Plusieurs autres experts militaires remettent en question les prétendues capacités du KUB-BLA.
"Les entreprises qui produisent ces drones errants parlent de leurs caractéristiques autonomes, mais souvent l'autonomie implique des corrections de vol et des manœuvres pour atteindre une cible identifiée par un opérateur humain, et non l'autonomie de la manière dont la communauté internationale définirait une arme autonome", déclare [ Michael Horowitz] (https://www.polisci.upenn.edu/people/standing-faculty/michael-c-horowitz), professeur à l'Université de Pennsylvanie, qui suit la technologie militaire.
Malgré ces incertitudes, la question de l'IA dans les systèmes d'armes est devenue controversée ces derniers temps car la technologie trouve rapidement sa place dans de nombreux systèmes militaires, par exemple pour aider à interpréter les entrées des capteurs. L'armée américaine soutient qu'une personne devrait toujours prendre des décisions mortelles, mais les États-Unis s'opposent également à l'interdiction du développement de tels systèmes.

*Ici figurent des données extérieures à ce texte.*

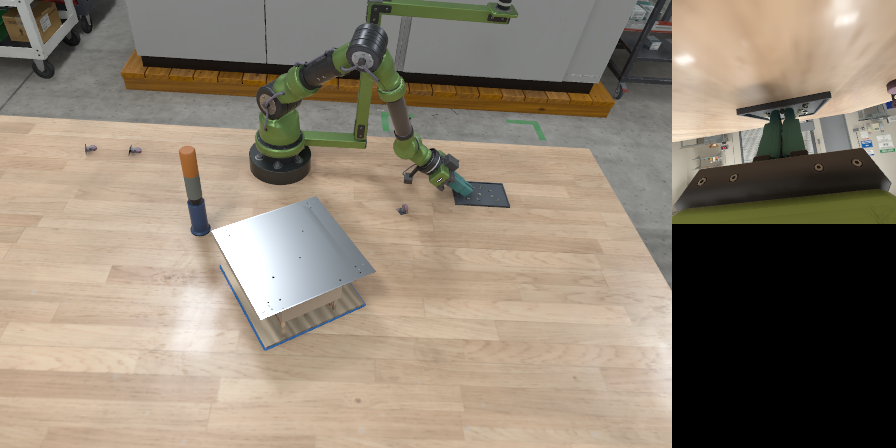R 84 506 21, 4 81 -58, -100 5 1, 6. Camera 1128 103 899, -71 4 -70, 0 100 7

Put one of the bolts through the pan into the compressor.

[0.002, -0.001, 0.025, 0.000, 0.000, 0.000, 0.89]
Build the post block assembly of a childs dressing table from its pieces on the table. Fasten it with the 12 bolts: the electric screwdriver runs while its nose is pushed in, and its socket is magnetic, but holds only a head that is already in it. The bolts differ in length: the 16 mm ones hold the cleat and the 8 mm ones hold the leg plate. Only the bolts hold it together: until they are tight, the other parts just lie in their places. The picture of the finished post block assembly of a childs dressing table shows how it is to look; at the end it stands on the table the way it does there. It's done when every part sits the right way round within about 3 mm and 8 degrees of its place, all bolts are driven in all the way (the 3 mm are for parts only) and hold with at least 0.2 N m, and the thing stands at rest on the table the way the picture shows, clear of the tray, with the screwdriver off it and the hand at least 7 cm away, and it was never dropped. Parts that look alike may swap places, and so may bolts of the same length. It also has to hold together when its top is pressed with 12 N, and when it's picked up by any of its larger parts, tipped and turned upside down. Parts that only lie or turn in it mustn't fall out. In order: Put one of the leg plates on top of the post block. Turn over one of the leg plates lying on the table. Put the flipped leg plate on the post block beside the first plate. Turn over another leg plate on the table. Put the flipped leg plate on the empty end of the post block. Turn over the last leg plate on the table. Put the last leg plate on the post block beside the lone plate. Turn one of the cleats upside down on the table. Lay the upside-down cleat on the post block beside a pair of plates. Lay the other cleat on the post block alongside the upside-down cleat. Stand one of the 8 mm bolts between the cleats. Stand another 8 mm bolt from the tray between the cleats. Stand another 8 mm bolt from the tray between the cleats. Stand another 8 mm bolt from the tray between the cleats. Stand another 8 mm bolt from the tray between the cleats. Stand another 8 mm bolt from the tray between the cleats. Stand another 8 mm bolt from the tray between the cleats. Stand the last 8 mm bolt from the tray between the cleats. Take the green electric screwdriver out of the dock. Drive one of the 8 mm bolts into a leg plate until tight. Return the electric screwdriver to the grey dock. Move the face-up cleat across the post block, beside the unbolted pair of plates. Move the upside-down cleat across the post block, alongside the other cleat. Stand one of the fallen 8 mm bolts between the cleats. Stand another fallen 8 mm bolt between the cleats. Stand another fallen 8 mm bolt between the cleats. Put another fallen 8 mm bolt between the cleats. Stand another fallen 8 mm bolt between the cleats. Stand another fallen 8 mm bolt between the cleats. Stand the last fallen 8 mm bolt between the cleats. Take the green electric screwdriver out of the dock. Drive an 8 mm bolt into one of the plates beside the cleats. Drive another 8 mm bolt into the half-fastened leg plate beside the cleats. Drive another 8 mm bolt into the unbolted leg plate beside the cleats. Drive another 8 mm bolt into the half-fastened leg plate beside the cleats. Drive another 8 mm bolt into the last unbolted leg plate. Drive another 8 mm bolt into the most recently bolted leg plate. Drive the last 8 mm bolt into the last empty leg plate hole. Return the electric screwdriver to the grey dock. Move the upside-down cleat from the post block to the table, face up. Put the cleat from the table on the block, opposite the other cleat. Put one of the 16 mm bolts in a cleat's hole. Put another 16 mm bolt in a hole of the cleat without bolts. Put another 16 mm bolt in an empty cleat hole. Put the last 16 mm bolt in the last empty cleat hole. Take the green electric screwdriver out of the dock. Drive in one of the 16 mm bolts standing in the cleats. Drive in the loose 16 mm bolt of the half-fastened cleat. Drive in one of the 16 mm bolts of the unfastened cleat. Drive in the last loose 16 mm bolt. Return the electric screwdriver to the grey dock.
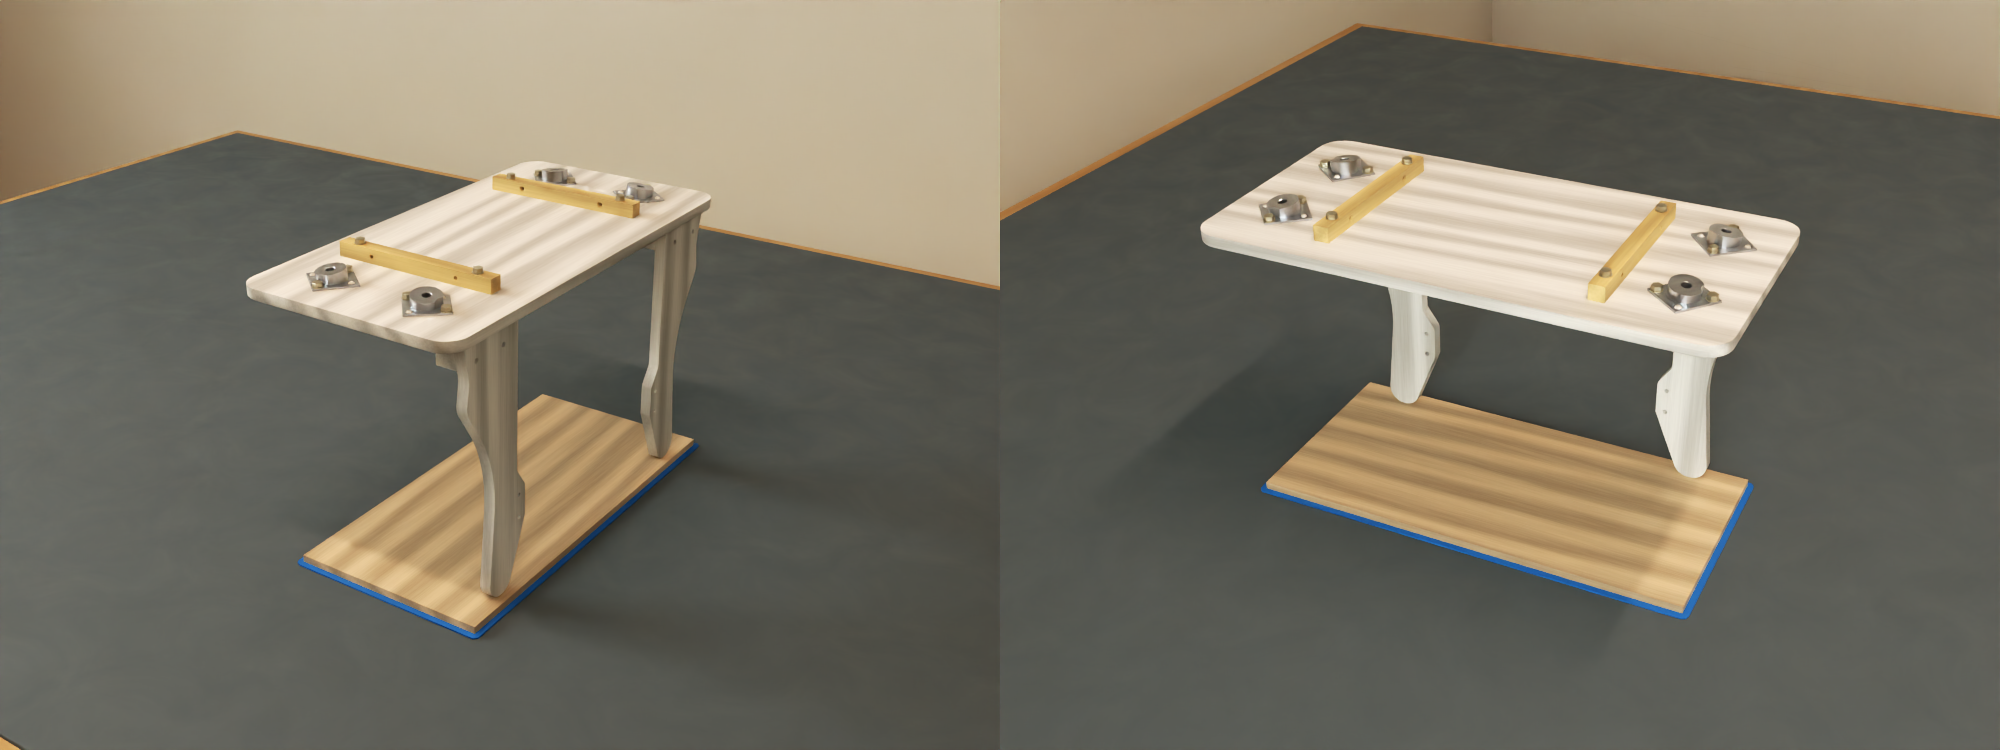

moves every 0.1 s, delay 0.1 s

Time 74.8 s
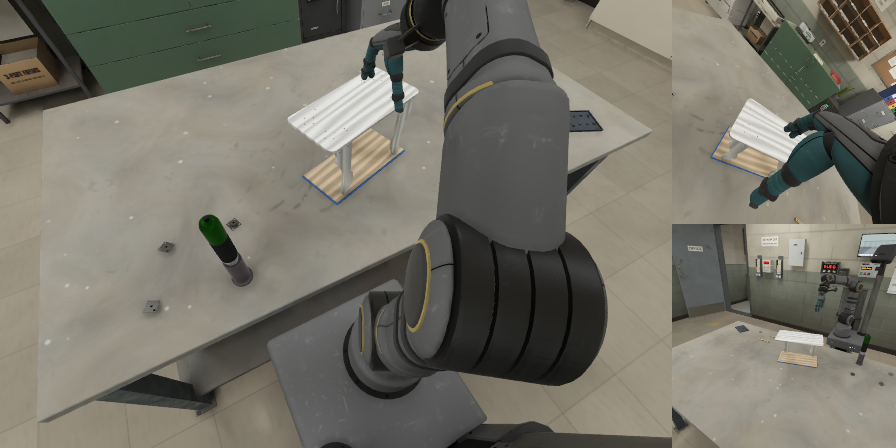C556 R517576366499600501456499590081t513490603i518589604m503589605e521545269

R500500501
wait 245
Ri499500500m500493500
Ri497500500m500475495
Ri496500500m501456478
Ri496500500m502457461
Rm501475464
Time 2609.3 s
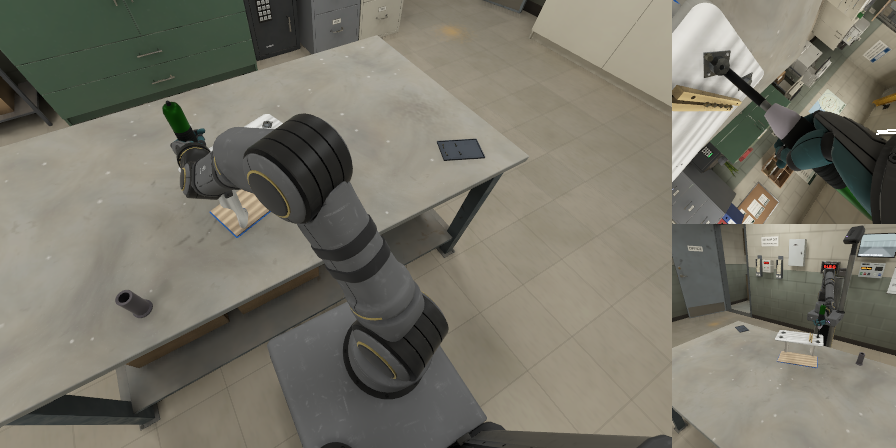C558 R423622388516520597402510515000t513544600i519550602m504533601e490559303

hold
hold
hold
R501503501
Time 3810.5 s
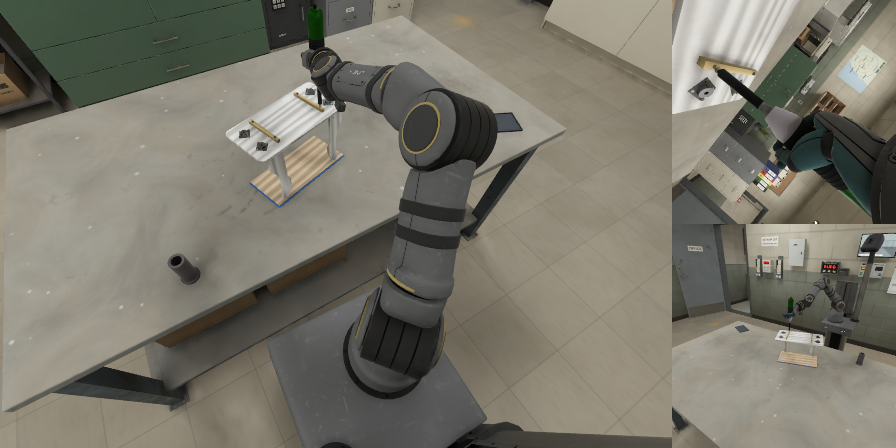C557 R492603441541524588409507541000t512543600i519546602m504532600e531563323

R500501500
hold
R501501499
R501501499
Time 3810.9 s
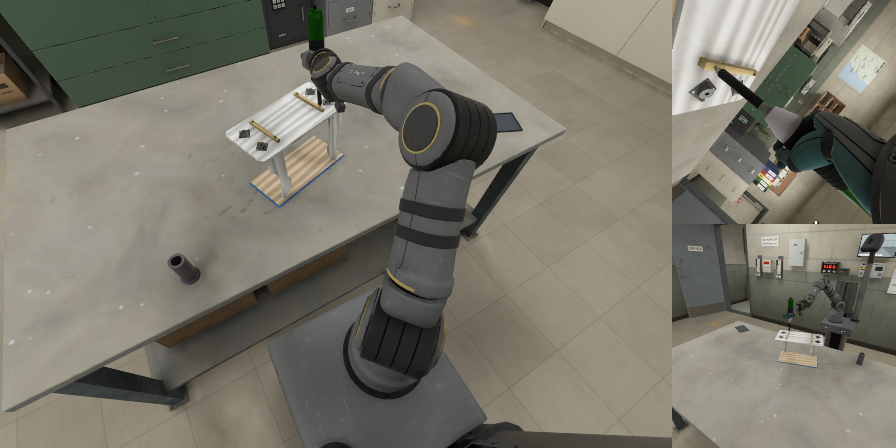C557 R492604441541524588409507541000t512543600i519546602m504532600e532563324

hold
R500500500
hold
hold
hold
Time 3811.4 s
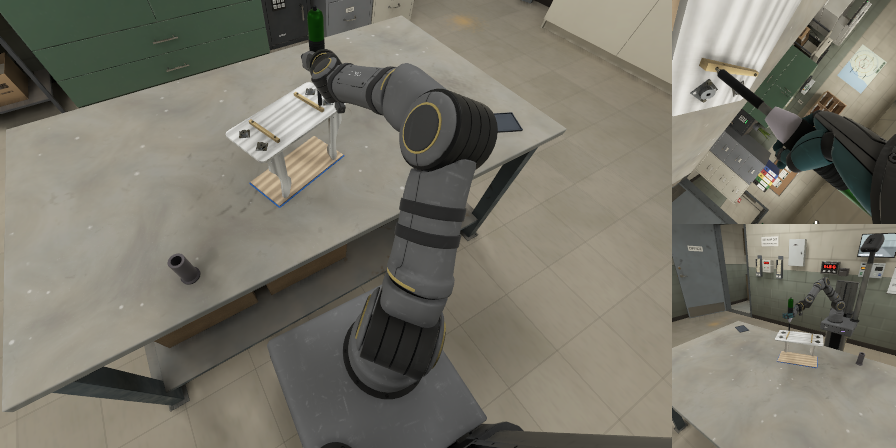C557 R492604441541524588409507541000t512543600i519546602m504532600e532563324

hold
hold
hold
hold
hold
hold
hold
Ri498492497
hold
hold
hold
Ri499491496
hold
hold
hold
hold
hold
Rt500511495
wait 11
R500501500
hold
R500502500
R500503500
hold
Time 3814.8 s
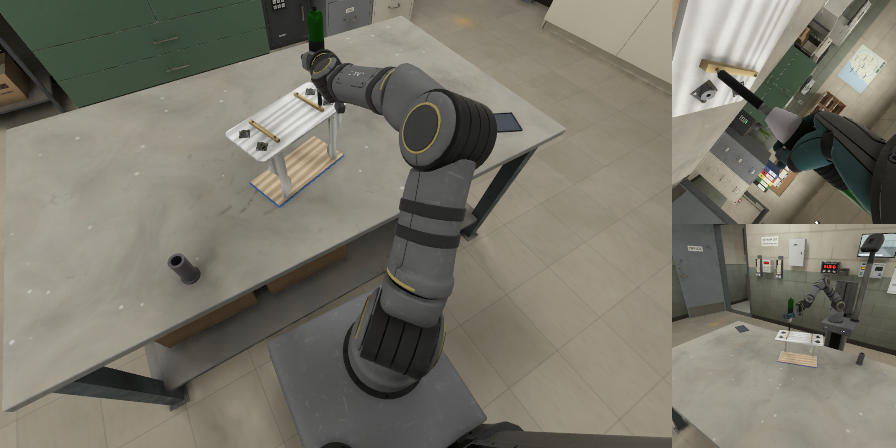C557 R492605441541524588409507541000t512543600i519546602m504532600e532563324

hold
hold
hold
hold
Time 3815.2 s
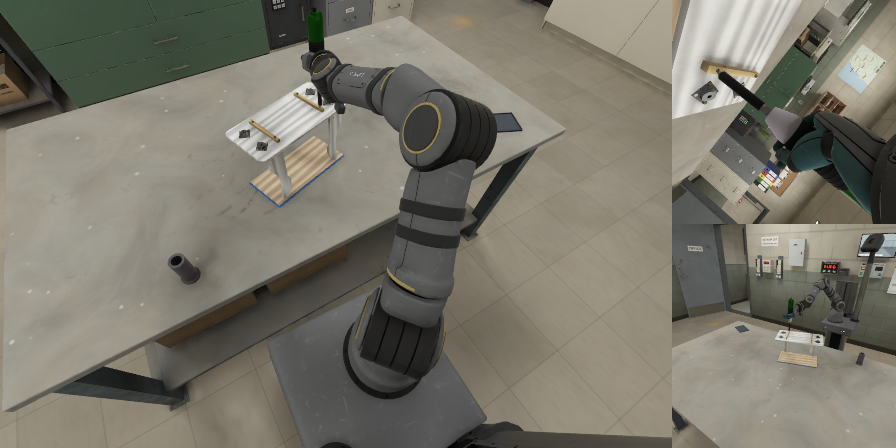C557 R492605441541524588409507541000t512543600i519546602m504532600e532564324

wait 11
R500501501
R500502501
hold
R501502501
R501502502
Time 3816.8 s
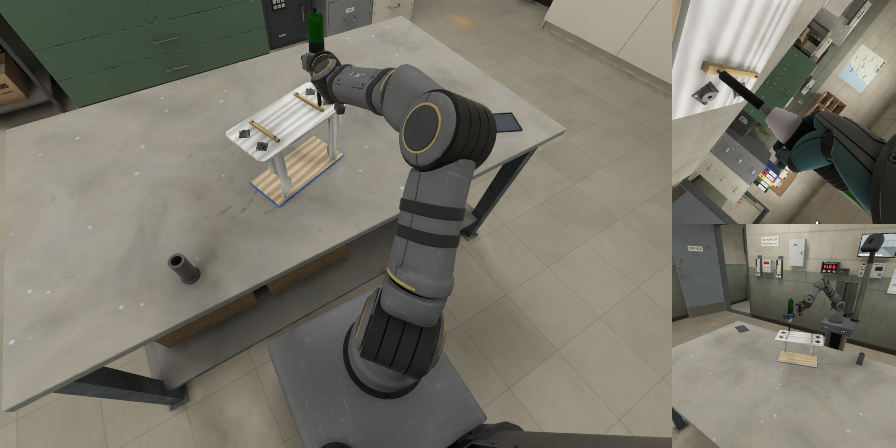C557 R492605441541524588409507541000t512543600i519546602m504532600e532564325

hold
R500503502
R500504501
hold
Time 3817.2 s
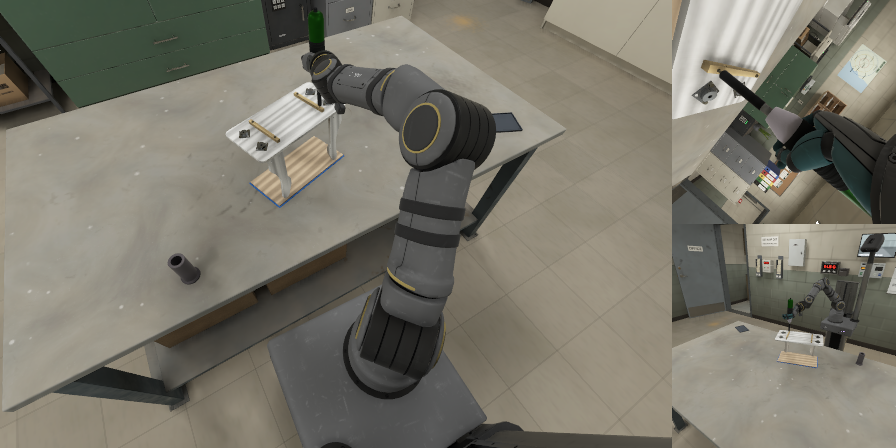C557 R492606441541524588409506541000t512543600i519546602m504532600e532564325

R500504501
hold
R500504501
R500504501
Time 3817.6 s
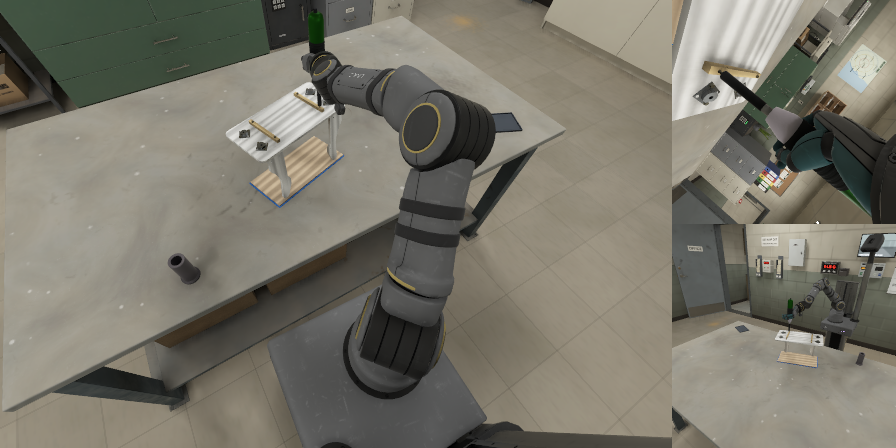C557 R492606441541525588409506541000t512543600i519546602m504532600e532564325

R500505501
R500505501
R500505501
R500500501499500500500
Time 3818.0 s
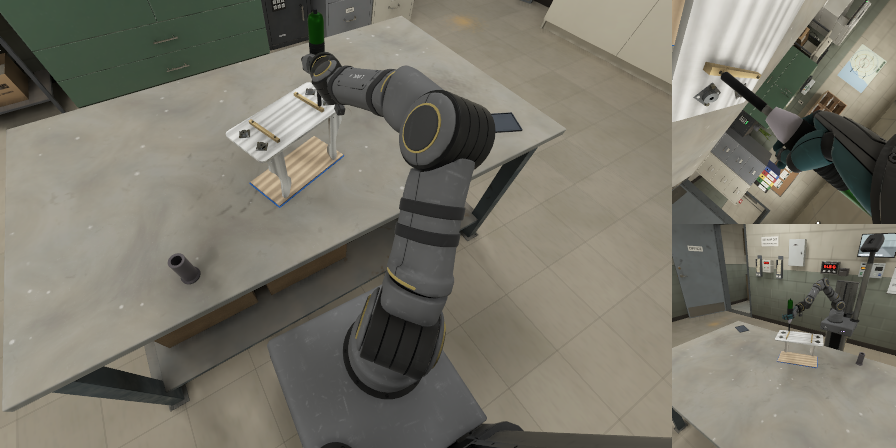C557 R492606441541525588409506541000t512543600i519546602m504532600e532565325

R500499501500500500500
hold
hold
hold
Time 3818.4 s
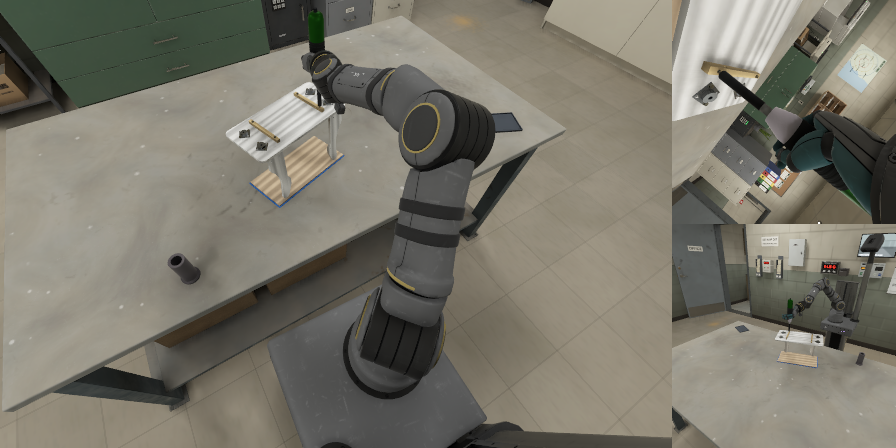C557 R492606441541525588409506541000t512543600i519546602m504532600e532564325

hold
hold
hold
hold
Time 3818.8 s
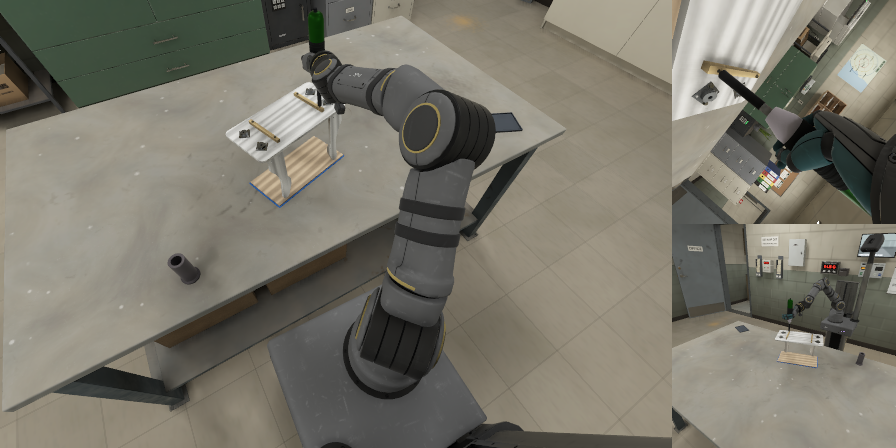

Pour certains, l'apparition du KUB-BLA montre que nous sommes sur une pente glissante vers une utilisation croissante de l'IA dans les armes qui finiront par éliminer les humains de l'équation.
"Nous verrons encore plus de prolifération de ces armes autonomes meurtrières à moins que davantage de pays occidentaux ne commencent à soutenir leur interdiction", déclare Max Tegmark, professeur à MIT et cofondateur du Future of Life Institute, une organisation qui milite contre ces armes.
D'autres, cependant, pensent que la situation qui se déroule en Ukraine montre à quel point il sera vraiment difficile d'utiliser l'IA avancée et l'autonomie.
William Alberque, directeur de la stratégie, de la technologie et du contrôle des armements à l'Institut international d'études stratégiques, déclare que compte tenu du succès rencontré par l'Ukraine avec le TB2, les Russes ne sont pas prêts à déployer une technologie plus sophistiquée. "Nous voyons des crétins russes devenir la propriété d'un système auquel ils ne devraient pas être vulnérables."